The EFP parameter files are finished. Now, a new fragment will be created with the remaining classical atoms. That
is, every atom that is not in the QM or EFP regions. make_mm.py reads the structure of the EFP region only, the full
structure, and the topology to create an efp parameter file. This classical region "fragment" is like a normal parameter
file, but it only contains coordinates, monopoles, and screen sections; it does not the contain dipole, quadrupole,
octupole, and polarization point sections. Sample execution:
python make_MM.py shell_bchl361-79002.g96 bchl361-79002.g96 topol.top
The topology file is necessary for atomic charges, and both structure files are read to so that only MM atoms will be included (both QM and EFP atoms are omitted).
Some of the fragment parameter files contain atoms that are also in the QM region.
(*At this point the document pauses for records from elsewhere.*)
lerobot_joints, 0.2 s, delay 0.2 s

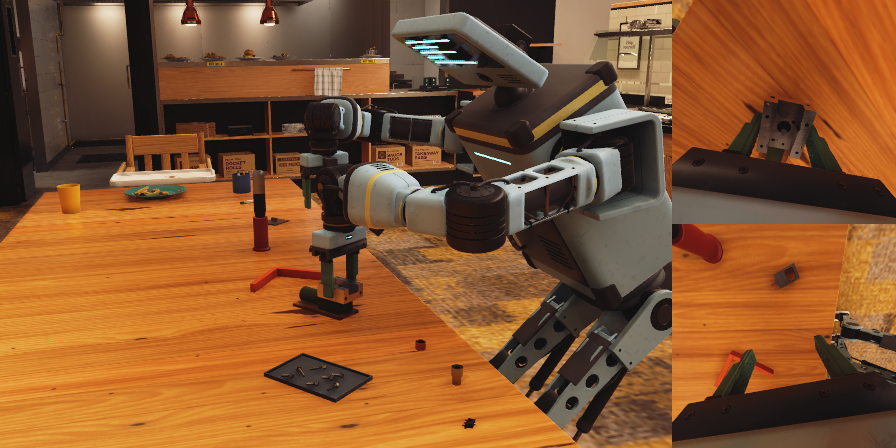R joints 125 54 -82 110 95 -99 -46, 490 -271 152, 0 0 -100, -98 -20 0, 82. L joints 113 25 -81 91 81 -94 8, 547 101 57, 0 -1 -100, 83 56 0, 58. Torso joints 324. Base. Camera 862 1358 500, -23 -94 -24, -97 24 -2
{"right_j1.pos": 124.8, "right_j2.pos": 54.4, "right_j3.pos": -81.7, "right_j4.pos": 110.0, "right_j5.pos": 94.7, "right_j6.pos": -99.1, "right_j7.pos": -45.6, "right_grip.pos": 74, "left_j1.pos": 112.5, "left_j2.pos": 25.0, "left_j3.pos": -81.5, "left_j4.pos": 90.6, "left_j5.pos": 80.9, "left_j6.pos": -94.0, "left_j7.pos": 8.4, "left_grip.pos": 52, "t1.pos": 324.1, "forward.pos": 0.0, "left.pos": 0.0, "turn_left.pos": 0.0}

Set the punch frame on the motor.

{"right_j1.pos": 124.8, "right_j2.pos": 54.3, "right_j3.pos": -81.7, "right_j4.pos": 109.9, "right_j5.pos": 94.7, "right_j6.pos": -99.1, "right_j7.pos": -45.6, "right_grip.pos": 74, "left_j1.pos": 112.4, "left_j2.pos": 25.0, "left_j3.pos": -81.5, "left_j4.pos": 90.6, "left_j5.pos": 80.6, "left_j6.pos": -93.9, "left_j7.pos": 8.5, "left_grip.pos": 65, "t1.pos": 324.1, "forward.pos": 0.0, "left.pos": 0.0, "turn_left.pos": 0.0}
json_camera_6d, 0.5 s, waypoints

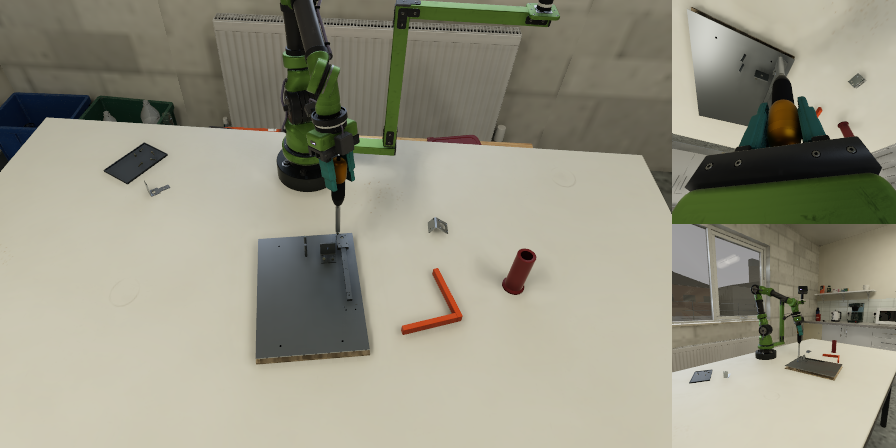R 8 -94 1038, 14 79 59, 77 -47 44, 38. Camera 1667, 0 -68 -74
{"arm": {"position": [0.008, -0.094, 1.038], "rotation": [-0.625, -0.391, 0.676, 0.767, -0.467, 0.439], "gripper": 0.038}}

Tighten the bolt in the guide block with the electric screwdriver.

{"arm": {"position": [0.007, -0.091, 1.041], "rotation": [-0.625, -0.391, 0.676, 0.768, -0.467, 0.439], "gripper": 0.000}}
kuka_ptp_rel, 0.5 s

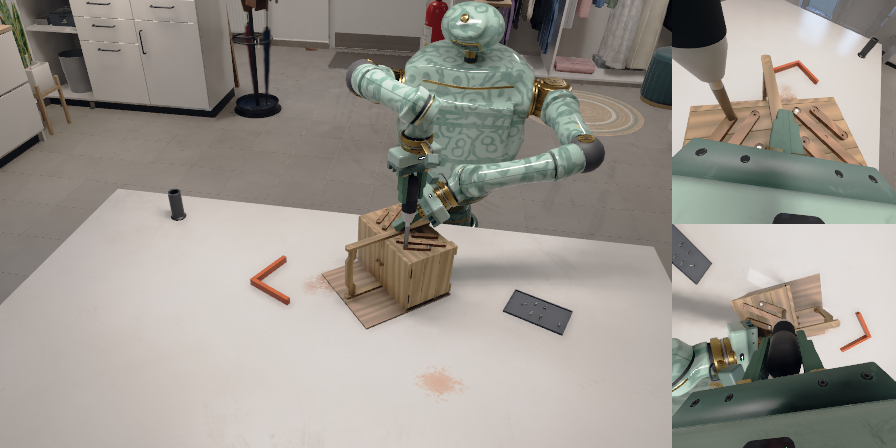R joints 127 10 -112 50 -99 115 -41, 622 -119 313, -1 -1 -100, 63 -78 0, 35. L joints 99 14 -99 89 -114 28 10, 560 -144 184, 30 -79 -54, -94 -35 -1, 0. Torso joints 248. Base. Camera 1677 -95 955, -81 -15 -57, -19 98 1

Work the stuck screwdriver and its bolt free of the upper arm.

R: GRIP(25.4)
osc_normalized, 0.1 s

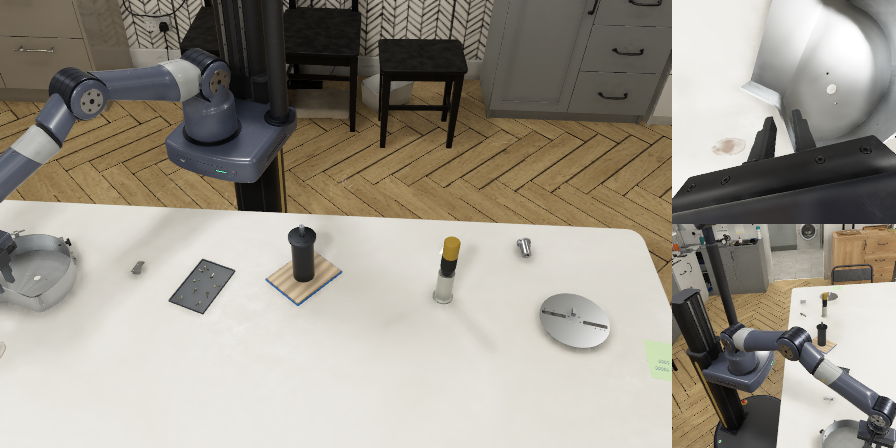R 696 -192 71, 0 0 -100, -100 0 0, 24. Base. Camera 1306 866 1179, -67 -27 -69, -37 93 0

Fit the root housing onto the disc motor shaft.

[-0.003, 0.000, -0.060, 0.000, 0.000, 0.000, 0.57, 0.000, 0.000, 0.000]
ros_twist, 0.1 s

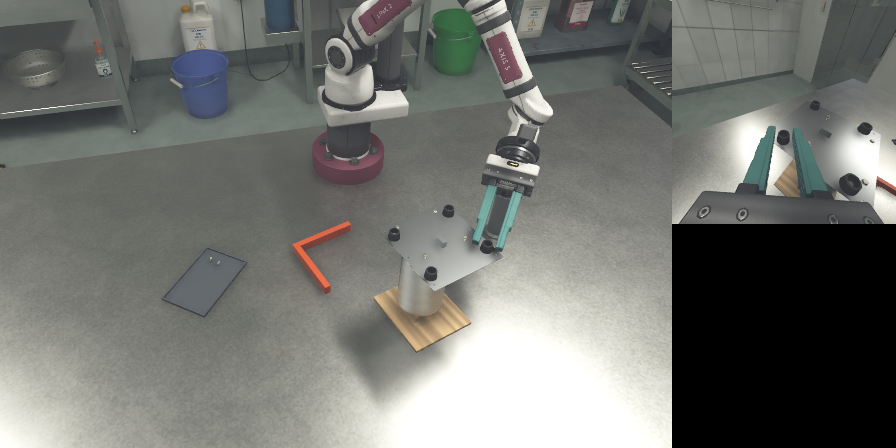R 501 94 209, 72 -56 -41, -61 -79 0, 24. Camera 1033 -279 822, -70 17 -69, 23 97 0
Additionally, when a QM virtual hydrogen is added to replace the bond of an EFP atom, that EFP atom is overlapped with the virtual hydrogen. The overlapping EFP atom should be removed to avoid sporatic effects to the QM region. EFP atoms that are bound to the removed atom will also have their multipoles and polarization points removed. The coordinates, monopoles, and dampening (screen) terms are retained.
A sample execution is:
cut_qm.py hd_290_4417.inp hd_290_4417.efp
ala_33_473.inp is an alanine fragment with QM atoms commented to be deleted and EFP atoms to have polarization points removed. a0001.efp is a parameter file that is either the output of the input file, or translated information from a database parameter file to align with the input's coordinates.